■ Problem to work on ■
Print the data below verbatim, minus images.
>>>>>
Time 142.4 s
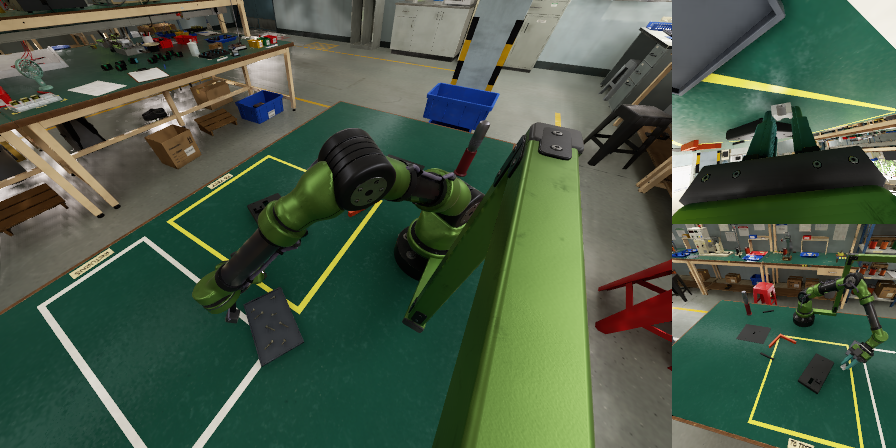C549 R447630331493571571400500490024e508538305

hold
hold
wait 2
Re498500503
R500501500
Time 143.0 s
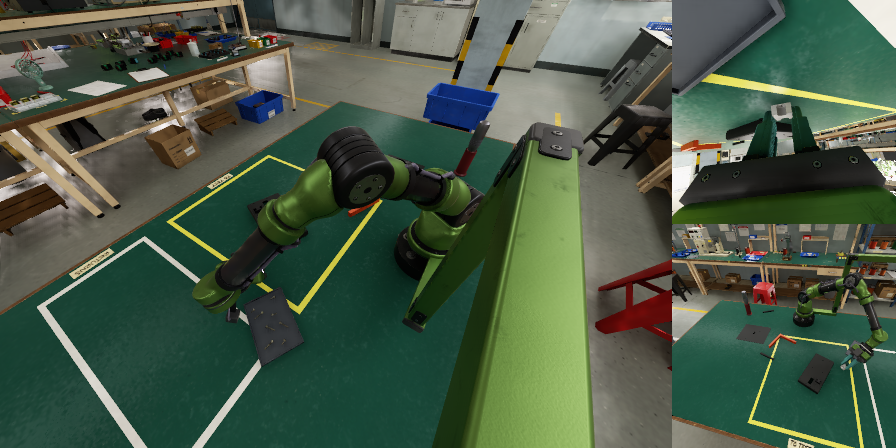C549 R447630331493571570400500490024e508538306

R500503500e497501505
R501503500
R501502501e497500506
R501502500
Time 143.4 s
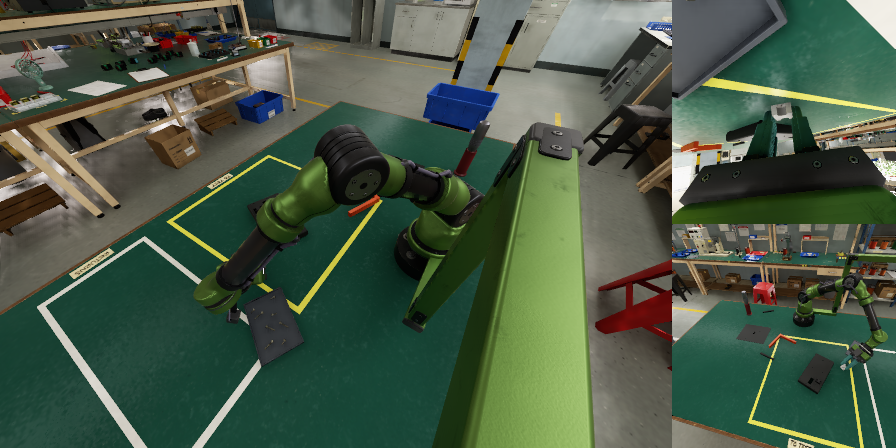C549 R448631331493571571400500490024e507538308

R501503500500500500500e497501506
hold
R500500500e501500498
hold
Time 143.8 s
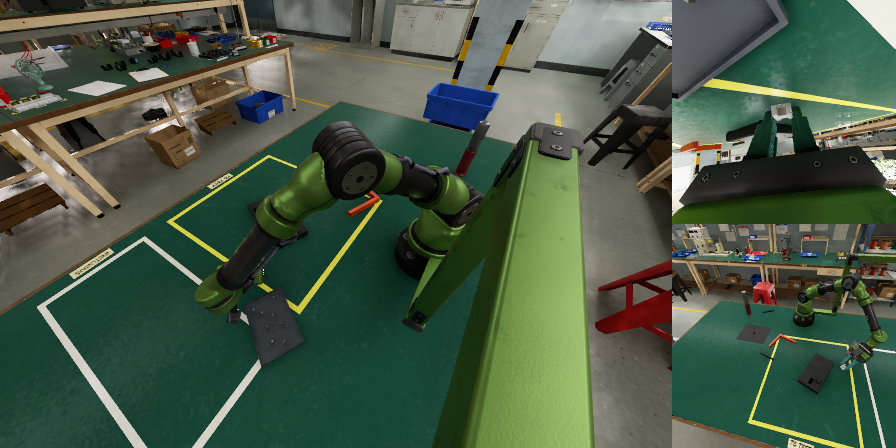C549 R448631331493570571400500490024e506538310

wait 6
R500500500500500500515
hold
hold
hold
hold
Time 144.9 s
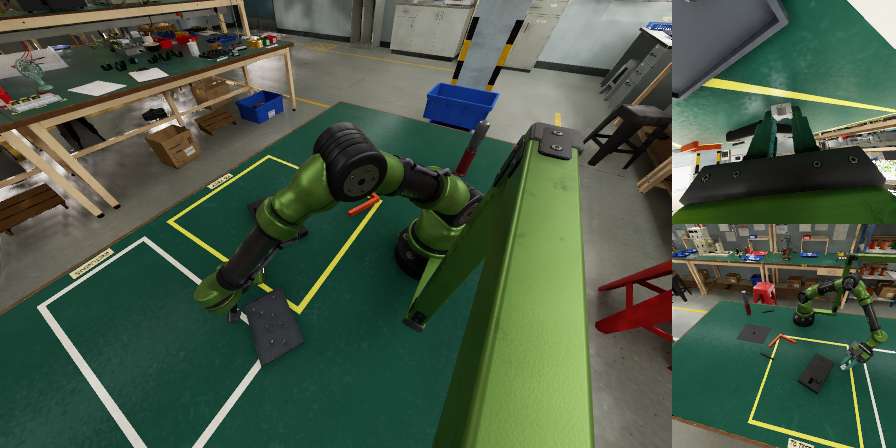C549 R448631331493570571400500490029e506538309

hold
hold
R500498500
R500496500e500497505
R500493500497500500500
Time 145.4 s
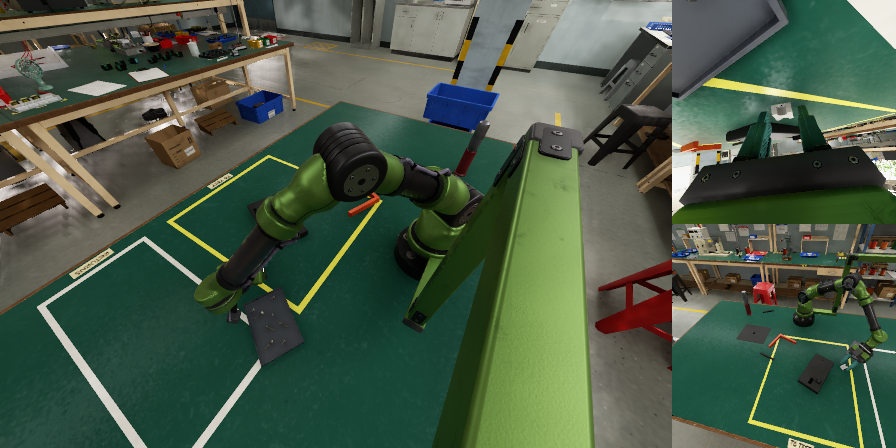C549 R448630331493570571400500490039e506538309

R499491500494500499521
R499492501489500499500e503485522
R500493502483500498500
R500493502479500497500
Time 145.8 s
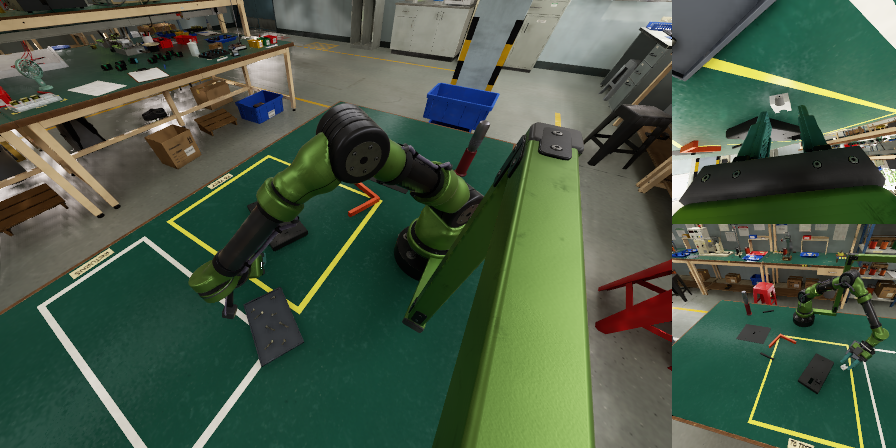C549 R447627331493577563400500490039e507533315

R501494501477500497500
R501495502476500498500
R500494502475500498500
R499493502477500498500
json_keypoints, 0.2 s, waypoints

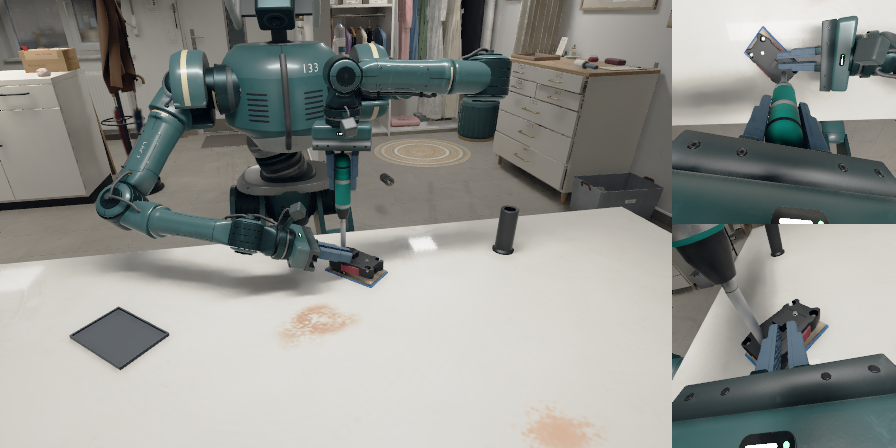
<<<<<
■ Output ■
Time 142.4 s
C549 R447630331493571571400500490024e508538305

hold
hold
wait 2
Re498500503
R500501500
Time 143.0 s
C549 R447630331493571570400500490024e508538306

R500503500e497501505
R501503500
R501502501e497500506
R501502500
Time 143.4 s
C549 R448631331493571571400500490024e507538308

R501503500500500500500e497501506
hold
R500500500e501500498
hold
Time 143.8 s
C549 R448631331493570571400500490024e506538310

wait 6
R500500500500500500515
hold
hold
hold
hold
Time 144.9 s
C549 R448631331493570571400500490029e506538309

hold
hold
R500498500
R500496500e500497505
R500493500497500500500
Time 145.4 s
C549 R448630331493570571400500490039e506538309

R499491500494500499521
R499492501489500499500e503485522
R500493502483500498500
R500493502479500497500
Time 145.8 s
C549 R447627331493577563400500490039e507533315

R501494501477500497500
R501495502476500498500
R500494502475500498500
R499493502477500498500
json_keypoints, 0.2 s, waypoints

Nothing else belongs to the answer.